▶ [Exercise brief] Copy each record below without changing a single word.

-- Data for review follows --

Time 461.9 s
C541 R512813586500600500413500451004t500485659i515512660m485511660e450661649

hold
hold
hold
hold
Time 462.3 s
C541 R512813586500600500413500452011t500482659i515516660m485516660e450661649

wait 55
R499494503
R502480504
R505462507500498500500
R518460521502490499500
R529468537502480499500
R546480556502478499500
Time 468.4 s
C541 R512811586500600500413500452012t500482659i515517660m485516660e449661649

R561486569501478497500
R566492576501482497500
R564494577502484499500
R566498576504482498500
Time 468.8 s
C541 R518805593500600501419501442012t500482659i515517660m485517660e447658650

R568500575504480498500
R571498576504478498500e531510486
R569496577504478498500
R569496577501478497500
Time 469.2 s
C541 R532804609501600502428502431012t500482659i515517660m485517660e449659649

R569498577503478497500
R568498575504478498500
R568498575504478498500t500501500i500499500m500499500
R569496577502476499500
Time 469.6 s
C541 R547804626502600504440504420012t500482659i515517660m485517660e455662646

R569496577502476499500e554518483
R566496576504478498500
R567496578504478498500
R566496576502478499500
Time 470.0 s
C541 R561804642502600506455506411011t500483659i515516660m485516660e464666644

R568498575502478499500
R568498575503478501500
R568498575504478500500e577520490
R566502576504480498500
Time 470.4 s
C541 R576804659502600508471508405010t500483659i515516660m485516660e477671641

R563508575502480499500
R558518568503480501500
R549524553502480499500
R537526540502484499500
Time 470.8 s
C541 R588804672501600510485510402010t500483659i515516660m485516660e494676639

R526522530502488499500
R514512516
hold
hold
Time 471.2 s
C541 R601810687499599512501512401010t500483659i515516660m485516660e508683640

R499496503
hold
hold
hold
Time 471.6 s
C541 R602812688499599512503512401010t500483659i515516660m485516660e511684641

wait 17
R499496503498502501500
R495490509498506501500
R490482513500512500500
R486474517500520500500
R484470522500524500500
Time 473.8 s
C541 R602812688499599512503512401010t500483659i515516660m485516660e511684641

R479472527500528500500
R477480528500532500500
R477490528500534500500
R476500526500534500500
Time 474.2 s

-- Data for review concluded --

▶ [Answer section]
Time 461.9 s
C541 R512813586500600500413500451004t500485659i515512660m485511660e450661649

hold
hold
hold
hold
Time 462.3 s
C541 R512813586500600500413500452011t500482659i515516660m485516660e450661649

wait 55
R499494503
R502480504
R505462507500498500500
R518460521502490499500
R529468537502480499500
R546480556502478499500
Time 468.4 s
C541 R512811586500600500413500452012t500482659i515517660m485516660e449661649

R561486569501478497500
R566492576501482497500
R564494577502484499500
R566498576504482498500
Time 468.8 s
C541 R518805593500600501419501442012t500482659i515517660m485517660e447658650

R568500575504480498500
R571498576504478498500e531510486
R569496577504478498500
R569496577501478497500
Time 469.2 s
C541 R532804609501600502428502431012t500482659i515517660m485517660e449659649

R569498577503478497500
R568498575504478498500
R568498575504478498500t500501500i500499500m500499500
R569496577502476499500
Time 469.6 s
C541 R547804626502600504440504420012t500482659i515517660m485517660e455662646

R569496577502476499500e554518483
R566496576504478498500
R567496578504478498500
R566496576502478499500
Time 470.0 s
C541 R561804642502600506455506411011t500483659i515516660m485516660e464666644

R568498575502478499500
R568498575503478501500
R568498575504478500500e577520490
R566502576504480498500
Time 470.4 s
C541 R576804659502600508471508405010t500483659i515516660m485516660e477671641

R563508575502480499500
R558518568503480501500
R549524553502480499500
R537526540502484499500
Time 470.8 s
C541 R588804672501600510485510402010t500483659i515516660m485516660e494676639

R526522530502488499500
R514512516
hold
hold
Time 471.2 s
C541 R601810687499599512501512401010t500483659i515516660m485516660e508683640

R499496503
hold
hold
hold
Time 471.6 s
C541 R602812688499599512503512401010t500483659i515516660m485516660e511684641

wait 17
R499496503498502501500
R495490509498506501500
R490482513500512500500
R486474517500520500500
R484470522500524500500
Time 473.8 s
C541 R602812688499599512503512401010t500483659i515516660m485516660e511684641

R479472527500528500500
R477480528500532500500
R477490528500534500500
R476500526500534500500
Time 474.2 s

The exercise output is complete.